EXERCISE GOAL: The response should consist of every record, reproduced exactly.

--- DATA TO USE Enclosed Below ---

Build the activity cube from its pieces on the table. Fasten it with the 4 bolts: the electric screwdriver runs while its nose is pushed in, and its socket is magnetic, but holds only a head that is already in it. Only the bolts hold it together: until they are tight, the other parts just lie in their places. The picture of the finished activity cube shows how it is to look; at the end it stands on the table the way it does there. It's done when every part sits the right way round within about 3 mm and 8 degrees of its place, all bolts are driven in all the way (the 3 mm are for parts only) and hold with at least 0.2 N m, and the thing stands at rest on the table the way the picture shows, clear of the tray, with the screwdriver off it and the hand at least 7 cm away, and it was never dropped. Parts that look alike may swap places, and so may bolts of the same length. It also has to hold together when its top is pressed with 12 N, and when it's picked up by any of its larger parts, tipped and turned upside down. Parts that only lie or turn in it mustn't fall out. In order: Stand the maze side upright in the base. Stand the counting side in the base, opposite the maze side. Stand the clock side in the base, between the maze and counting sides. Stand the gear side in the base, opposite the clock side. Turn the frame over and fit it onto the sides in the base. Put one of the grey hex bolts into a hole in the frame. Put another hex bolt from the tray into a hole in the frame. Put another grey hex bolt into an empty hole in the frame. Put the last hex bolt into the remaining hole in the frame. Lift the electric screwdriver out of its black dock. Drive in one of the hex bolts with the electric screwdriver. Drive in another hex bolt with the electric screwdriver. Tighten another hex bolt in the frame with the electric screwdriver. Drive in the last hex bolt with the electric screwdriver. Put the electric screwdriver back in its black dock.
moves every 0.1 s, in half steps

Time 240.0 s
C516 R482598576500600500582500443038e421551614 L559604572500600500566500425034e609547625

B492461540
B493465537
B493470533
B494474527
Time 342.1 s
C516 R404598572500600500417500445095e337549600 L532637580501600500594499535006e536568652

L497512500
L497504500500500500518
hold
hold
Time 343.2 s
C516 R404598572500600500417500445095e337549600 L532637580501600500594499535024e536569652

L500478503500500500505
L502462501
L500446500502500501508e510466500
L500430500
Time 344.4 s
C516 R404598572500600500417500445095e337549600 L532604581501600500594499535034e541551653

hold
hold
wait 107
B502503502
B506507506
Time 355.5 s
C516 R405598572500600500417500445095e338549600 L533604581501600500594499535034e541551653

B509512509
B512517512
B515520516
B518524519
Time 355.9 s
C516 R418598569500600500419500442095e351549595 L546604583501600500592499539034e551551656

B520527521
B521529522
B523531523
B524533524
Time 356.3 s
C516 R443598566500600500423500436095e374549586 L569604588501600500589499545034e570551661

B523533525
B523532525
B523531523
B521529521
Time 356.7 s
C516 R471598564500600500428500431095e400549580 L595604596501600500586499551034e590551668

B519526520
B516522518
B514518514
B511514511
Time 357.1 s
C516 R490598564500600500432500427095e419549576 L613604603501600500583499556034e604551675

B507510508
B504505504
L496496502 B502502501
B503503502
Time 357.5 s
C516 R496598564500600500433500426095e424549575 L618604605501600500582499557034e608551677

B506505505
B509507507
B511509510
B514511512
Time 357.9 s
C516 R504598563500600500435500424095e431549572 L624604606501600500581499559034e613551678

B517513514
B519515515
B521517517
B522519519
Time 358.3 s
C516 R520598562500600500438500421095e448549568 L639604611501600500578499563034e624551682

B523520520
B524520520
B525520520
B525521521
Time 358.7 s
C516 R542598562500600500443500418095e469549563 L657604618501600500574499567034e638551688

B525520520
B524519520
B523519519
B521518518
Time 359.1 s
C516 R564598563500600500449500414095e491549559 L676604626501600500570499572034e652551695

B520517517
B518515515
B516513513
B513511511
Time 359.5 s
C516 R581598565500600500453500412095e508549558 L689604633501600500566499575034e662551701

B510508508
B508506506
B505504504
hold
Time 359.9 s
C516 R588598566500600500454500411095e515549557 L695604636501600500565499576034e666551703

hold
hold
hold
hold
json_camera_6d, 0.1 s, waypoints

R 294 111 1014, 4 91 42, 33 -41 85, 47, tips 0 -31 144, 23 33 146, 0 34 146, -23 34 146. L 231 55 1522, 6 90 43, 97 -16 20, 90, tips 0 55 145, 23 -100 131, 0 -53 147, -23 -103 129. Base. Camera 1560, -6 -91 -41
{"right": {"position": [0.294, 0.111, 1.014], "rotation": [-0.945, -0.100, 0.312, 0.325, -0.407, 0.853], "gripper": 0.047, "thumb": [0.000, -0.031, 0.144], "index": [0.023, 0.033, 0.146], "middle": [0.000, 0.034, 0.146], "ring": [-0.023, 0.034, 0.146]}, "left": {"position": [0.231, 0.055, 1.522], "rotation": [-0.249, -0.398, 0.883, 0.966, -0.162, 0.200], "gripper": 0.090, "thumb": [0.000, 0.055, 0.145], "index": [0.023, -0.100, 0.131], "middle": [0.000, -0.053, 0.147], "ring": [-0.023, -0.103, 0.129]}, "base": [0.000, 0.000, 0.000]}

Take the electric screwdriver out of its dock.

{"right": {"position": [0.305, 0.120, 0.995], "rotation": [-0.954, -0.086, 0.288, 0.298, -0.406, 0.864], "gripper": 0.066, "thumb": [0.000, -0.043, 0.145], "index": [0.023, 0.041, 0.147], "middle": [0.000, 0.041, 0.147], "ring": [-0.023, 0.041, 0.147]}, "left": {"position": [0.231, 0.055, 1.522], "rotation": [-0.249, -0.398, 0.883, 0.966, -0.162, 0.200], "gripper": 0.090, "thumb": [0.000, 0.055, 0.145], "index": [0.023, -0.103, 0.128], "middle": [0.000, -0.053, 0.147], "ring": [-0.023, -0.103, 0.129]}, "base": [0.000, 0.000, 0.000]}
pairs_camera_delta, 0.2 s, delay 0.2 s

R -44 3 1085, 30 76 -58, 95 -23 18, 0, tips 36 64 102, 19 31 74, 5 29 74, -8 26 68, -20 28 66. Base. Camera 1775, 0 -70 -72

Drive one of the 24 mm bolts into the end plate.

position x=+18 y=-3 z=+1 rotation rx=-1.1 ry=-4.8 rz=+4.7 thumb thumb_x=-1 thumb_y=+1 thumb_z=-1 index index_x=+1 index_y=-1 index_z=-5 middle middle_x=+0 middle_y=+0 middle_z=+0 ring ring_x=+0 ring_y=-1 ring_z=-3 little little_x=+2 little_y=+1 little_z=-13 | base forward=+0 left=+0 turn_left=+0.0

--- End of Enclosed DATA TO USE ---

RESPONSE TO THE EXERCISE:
Build the activity cube from its pieces on the table. Fasten it with the 4 bolts: the electric screwdriver runs while its nose is pushed in, and its socket is magnetic, but holds only a head that is already in it. Only the bolts hold it together: until they are tight, the other parts just lie in their places. The picture of the finished activity cube shows how it is to look; at the end it stands on the table the way it does there. It's done when every part sits the right way round within about 3 mm and 8 degrees of its place, all bolts are driven in all the way (the 3 mm are for parts only) and hold with at least 0.2 N m, and the thing stands at rest on the table the way the picture shows, clear of the tray, with the screwdriver off it and the hand at least 7 cm away, and it was never dropped. Parts that look alike may swap places, and so may bolts of the same length. It also has to hold together when its top is pressed with 12 N, and when it's picked up by any of its larger parts, tipped and turned upside down. Parts that only lie or turn in it mustn't fall out. In order: Stand the maze side upright in the base. Stand the counting side in the base, opposite the maze side. Stand the clock side in the base, between the maze and counting sides. Stand the gear side in the base, opposite the clock side. Turn the frame over and fit it onto the sides in the base. Put one of the grey hex bolts into a hole in the frame. Put another hex bolt from the tray into a hole in the frame. Put another grey hex bolt into an empty hole in the frame. Put the last hex bolt into the remaining hole in the frame. Lift the electric screwdriver out of its black dock. Drive in one of the hex bolts with the electric screwdriver. Drive in another hex bolt with the electric screwdriver. Tighten another hex bolt in the frame with the electric screwdriver. Drive in the last hex bolt with the electric screwdriver. Put the electric screwdriver back in its black dock.
moves every 0.1 s, in half steps

Time 240.0 s
C516 R482598576500600500582500443038e421551614 L559604572500600500566500425034e609547625

B492461540
B493465537
B493470533
B494474527
Time 342.1 s
C516 R404598572500600500417500445095e337549600 L532637580501600500594499535006e536568652

L497512500
L497504500500500500518
hold
hold
Time 343.2 s
C516 R404598572500600500417500445095e337549600 L532637580501600500594499535024e536569652

L500478503500500500505
L502462501
L500446500502500501508e510466500
L500430500
Time 344.4 s
C516 R404598572500600500417500445095e337549600 L532604581501600500594499535034e541551653

hold
hold
wait 107
B502503502
B506507506
Time 355.5 s
C516 R405598572500600500417500445095e338549600 L533604581501600500594499535034e541551653

B509512509
B512517512
B515520516
B518524519
Time 355.9 s
C516 R418598569500600500419500442095e351549595 L546604583501600500592499539034e551551656

B520527521
B521529522
B523531523
B524533524
Time 356.3 s
C516 R443598566500600500423500436095e374549586 L569604588501600500589499545034e570551661

B523533525
B523532525
B523531523
B521529521
Time 356.7 s
C516 R471598564500600500428500431095e400549580 L595604596501600500586499551034e590551668

B519526520
B516522518
B514518514
B511514511
Time 357.1 s
C516 R490598564500600500432500427095e419549576 L613604603501600500583499556034e604551675

B507510508
B504505504
L496496502 B502502501
B503503502
Time 357.5 s
C516 R496598564500600500433500426095e424549575 L618604605501600500582499557034e608551677

B506505505
B509507507
B511509510
B514511512
Time 357.9 s
C516 R504598563500600500435500424095e431549572 L624604606501600500581499559034e613551678

B517513514
B519515515
B521517517
B522519519
Time 358.3 s
C516 R520598562500600500438500421095e448549568 L639604611501600500578499563034e624551682

B523520520
B524520520
B525520520
B525521521
Time 358.7 s
C516 R542598562500600500443500418095e469549563 L657604618501600500574499567034e638551688

B525520520
B524519520
B523519519
B521518518
Time 359.1 s
C516 R564598563500600500449500414095e491549559 L676604626501600500570499572034e652551695

B520517517
B518515515
B516513513
B513511511
Time 359.5 s
C516 R581598565500600500453500412095e508549558 L689604633501600500566499575034e662551701

B510508508
B508506506
B505504504
hold
Time 359.9 s
C516 R588598566500600500454500411095e515549557 L695604636501600500565499576034e666551703

hold
hold
hold
hold
json_camera_6d, 0.1 s, waypoints

R 294 111 1014, 4 91 42, 33 -41 85, 47, tips 0 -31 144, 23 33 146, 0 34 146, -23 34 146. L 231 55 1522, 6 90 43, 97 -16 20, 90, tips 0 55 145, 23 -100 131, 0 -53 147, -23 -103 129. Base. Camera 1560, -6 -91 -41
{"right": {"position": [0.294, 0.111, 1.014], "rotation": [-0.945, -0.100, 0.312, 0.325, -0.407, 0.853], "gripper": 0.047, "thumb": [0.000, -0.031, 0.144], "index": [0.023, 0.033, 0.146], "middle": [0.000, 0.034, 0.146], "ring": [-0.023, 0.034, 0.146]}, "left": {"position": [0.231, 0.055, 1.522], "rotation": [-0.249, -0.398, 0.883, 0.966, -0.162, 0.200], "gripper": 0.090, "thumb": [0.000, 0.055, 0.145], "index": [0.023, -0.100, 0.131], "middle": [0.000, -0.053, 0.147], "ring": [-0.023, -0.103, 0.129]}, "base": [0.000, 0.000, 0.000]}

Take the electric screwdriver out of its dock.

{"right": {"position": [0.305, 0.120, 0.995], "rotation": [-0.954, -0.086, 0.288, 0.298, -0.406, 0.864], "gripper": 0.066, "thumb": [0.000, -0.043, 0.145], "index": [0.023, 0.041, 0.147], "middle": [0.000, 0.041, 0.147], "ring": [-0.023, 0.041, 0.147]}, "left": {"position": [0.231, 0.055, 1.522], "rotation": [-0.249, -0.398, 0.883, 0.966, -0.162, 0.200], "gripper": 0.090, "thumb": [0.000, 0.055, 0.145], "index": [0.023, -0.103, 0.128], "middle": [0.000, -0.053, 0.147], "ring": [-0.023, -0.103, 0.129]}, "base": [0.000, 0.000, 0.000]}
pairs_camera_delta, 0.2 s, delay 0.2 s

R -44 3 1085, 30 76 -58, 95 -23 18, 0, tips 36 64 102, 19 31 74, 5 29 74, -8 26 68, -20 28 66. Base. Camera 1775, 0 -70 -72

Drive one of the 24 mm bolts into the end plate.

position x=+18 y=-3 z=+1 rotation rx=-1.1 ry=-4.8 rz=+4.7 thumb thumb_x=-1 thumb_y=+1 thumb_z=-1 index index_x=+1 index_y=-1 index_z=-5 middle middle_x=+0 middle_y=+0 middle_z=+0 ring ring_x=+0 ring_y=-1 ring_z=-3 little little_x=+2 little_y=+1 little_z=-13 | base forward=+0 left=+0 turn_left=+0.0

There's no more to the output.